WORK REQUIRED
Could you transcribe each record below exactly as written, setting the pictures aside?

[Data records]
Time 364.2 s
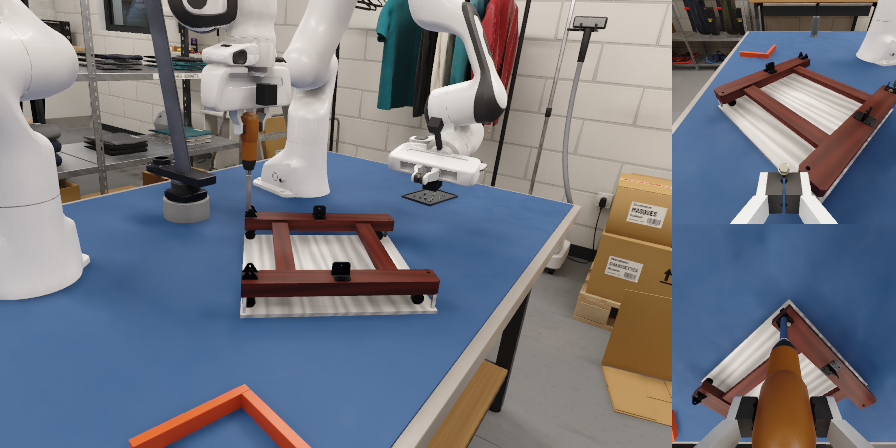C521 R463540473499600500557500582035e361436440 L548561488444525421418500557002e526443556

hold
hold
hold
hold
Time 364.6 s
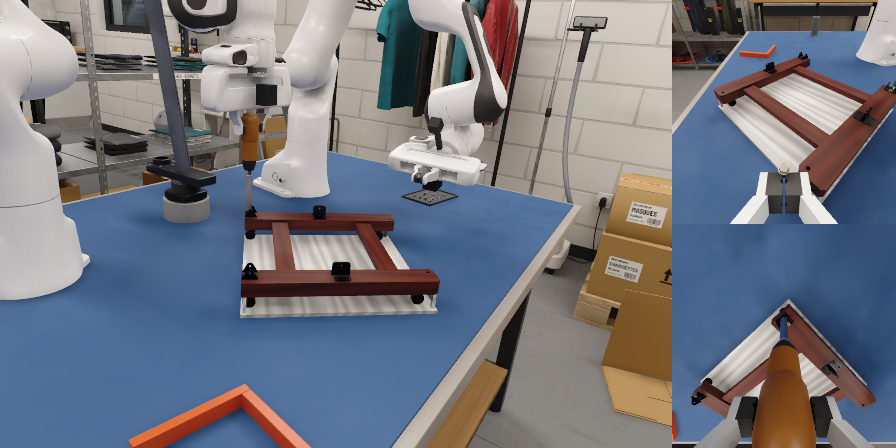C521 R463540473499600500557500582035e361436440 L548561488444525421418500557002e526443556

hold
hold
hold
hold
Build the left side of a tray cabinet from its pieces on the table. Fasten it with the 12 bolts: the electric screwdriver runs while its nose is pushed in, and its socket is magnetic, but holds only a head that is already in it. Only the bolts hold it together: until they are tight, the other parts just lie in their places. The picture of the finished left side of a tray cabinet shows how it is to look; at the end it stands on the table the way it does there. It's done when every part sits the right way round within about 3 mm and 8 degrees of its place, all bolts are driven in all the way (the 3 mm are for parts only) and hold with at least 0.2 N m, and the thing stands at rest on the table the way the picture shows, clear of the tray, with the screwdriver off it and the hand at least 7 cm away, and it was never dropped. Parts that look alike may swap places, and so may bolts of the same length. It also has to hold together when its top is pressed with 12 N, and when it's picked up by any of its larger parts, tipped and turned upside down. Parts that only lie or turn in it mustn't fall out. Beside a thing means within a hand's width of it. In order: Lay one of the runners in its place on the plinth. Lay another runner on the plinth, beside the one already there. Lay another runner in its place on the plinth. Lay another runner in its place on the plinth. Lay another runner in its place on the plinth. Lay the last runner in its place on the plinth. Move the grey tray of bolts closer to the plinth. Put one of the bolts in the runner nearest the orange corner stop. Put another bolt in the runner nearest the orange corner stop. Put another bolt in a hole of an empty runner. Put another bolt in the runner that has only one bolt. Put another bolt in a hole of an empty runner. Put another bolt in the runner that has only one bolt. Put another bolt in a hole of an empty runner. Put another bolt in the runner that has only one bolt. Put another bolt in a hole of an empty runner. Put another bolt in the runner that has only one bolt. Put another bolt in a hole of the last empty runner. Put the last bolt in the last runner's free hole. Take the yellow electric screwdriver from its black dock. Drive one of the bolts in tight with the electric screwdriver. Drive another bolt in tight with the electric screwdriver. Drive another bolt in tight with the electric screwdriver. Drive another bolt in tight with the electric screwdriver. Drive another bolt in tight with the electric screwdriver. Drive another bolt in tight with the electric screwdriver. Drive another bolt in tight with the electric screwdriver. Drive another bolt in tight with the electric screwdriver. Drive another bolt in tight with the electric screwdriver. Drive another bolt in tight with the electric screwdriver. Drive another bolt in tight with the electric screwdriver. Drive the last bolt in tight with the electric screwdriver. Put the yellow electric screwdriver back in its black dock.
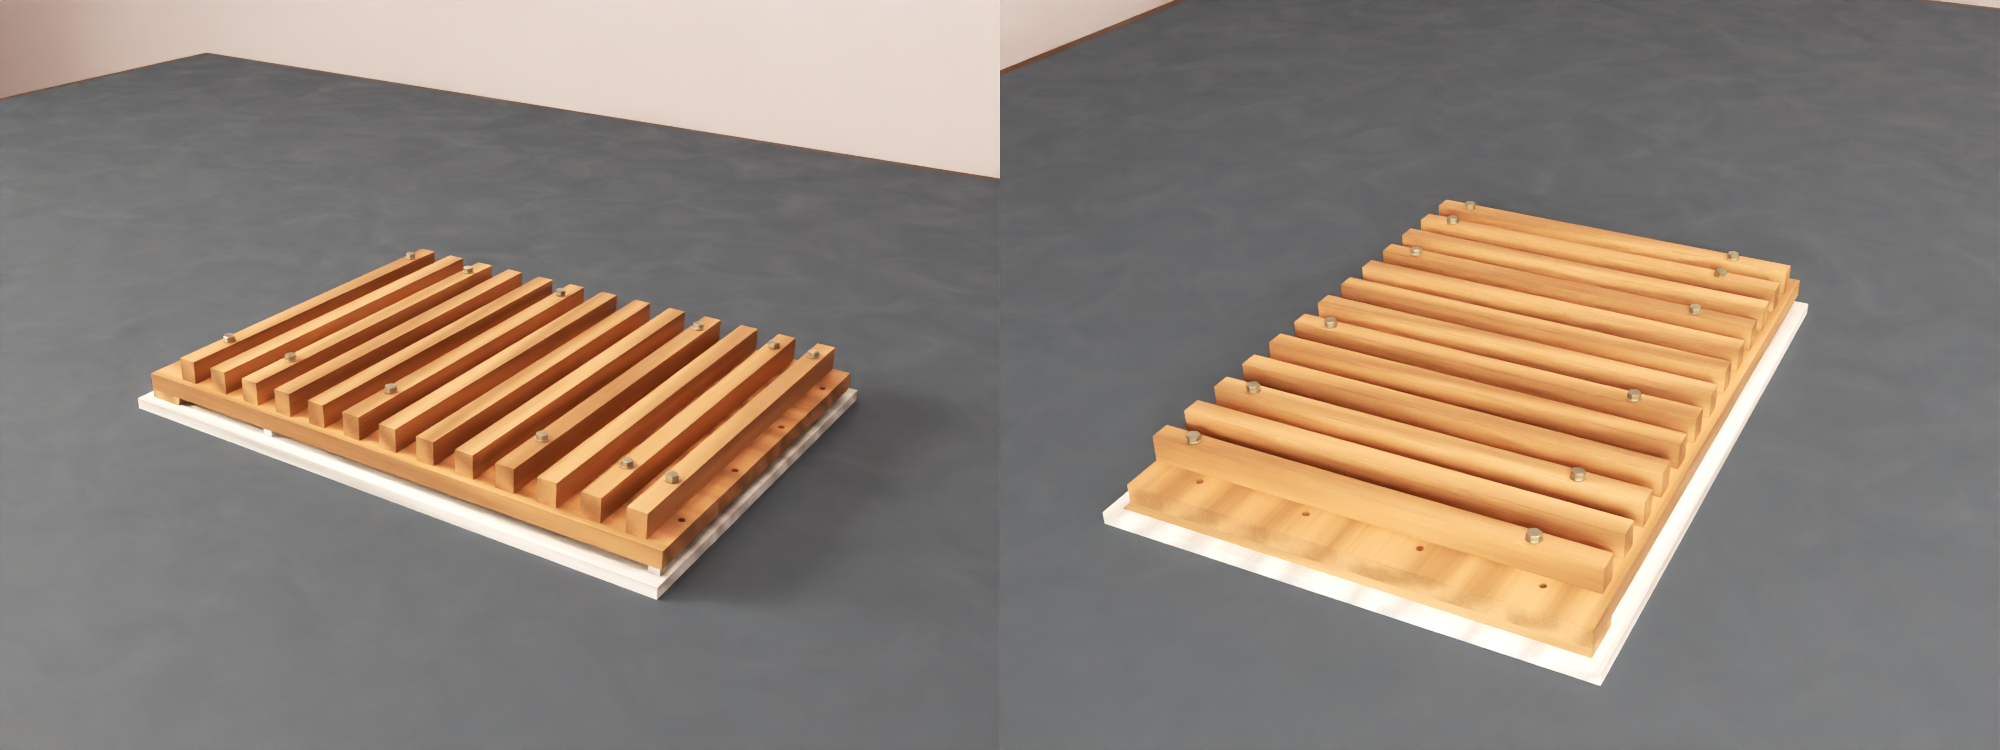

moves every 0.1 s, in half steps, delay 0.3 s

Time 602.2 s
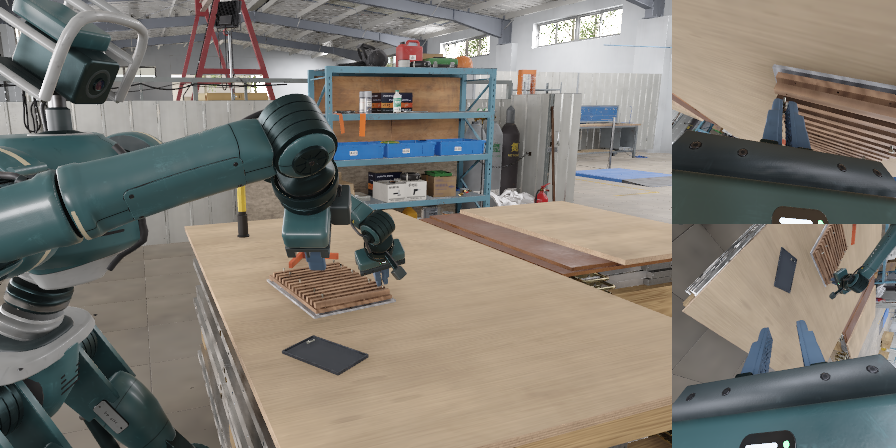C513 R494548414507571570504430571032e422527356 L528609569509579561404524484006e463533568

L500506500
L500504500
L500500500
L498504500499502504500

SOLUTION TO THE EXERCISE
Time 364.2 s
C521 R463540473499600500557500582035e361436440 L548561488444525421418500557002e526443556

hold
hold
hold
hold
Time 364.6 s
C521 R463540473499600500557500582035e361436440 L548561488444525421418500557002e526443556

hold
hold
hold
hold
Build the left side of a tray cabinet from its pieces on the table. Fasten it with the 12 bolts: the electric screwdriver runs while its nose is pushed in, and its socket is magnetic, but holds only a head that is already in it. Only the bolts hold it together: until they are tight, the other parts just lie in their places. The picture of the finished left side of a tray cabinet shows how it is to look; at the end it stands on the table the way it does there. It's done when every part sits the right way round within about 3 mm and 8 degrees of its place, all bolts are driven in all the way (the 3 mm are for parts only) and hold with at least 0.2 N m, and the thing stands at rest on the table the way the picture shows, clear of the tray, with the screwdriver off it and the hand at least 7 cm away, and it was never dropped. Parts that look alike may swap places, and so may bolts of the same length. It also has to hold together when its top is pressed with 12 N, and when it's picked up by any of its larger parts, tipped and turned upside down. Parts that only lie or turn in it mustn't fall out. Beside a thing means within a hand's width of it. In order: Lay one of the runners in its place on the plinth. Lay another runner on the plinth, beside the one already there. Lay another runner in its place on the plinth. Lay another runner in its place on the plinth. Lay another runner in its place on the plinth. Lay the last runner in its place on the plinth. Move the grey tray of bolts closer to the plinth. Put one of the bolts in the runner nearest the orange corner stop. Put another bolt in the runner nearest the orange corner stop. Put another bolt in a hole of an empty runner. Put another bolt in the runner that has only one bolt. Put another bolt in a hole of an empty runner. Put another bolt in the runner that has only one bolt. Put another bolt in a hole of an empty runner. Put another bolt in the runner that has only one bolt. Put another bolt in a hole of an empty runner. Put another bolt in the runner that has only one bolt. Put another bolt in a hole of the last empty runner. Put the last bolt in the last runner's free hole. Take the yellow electric screwdriver from its black dock. Drive one of the bolts in tight with the electric screwdriver. Drive another bolt in tight with the electric screwdriver. Drive another bolt in tight with the electric screwdriver. Drive another bolt in tight with the electric screwdriver. Drive another bolt in tight with the electric screwdriver. Drive another bolt in tight with the electric screwdriver. Drive another bolt in tight with the electric screwdriver. Drive another bolt in tight with the electric screwdriver. Drive another bolt in tight with the electric screwdriver. Drive another bolt in tight with the electric screwdriver. Drive another bolt in tight with the electric screwdriver. Drive the last bolt in tight with the electric screwdriver. Put the yellow electric screwdriver back in its black dock.

moves every 0.1 s, in half steps, delay 0.3 s

Time 602.2 s
C513 R494548414507571570504430571032e422527356 L528609569509579561404524484006e463533568

L500506500
L500504500
L500500500
L498504500499502504500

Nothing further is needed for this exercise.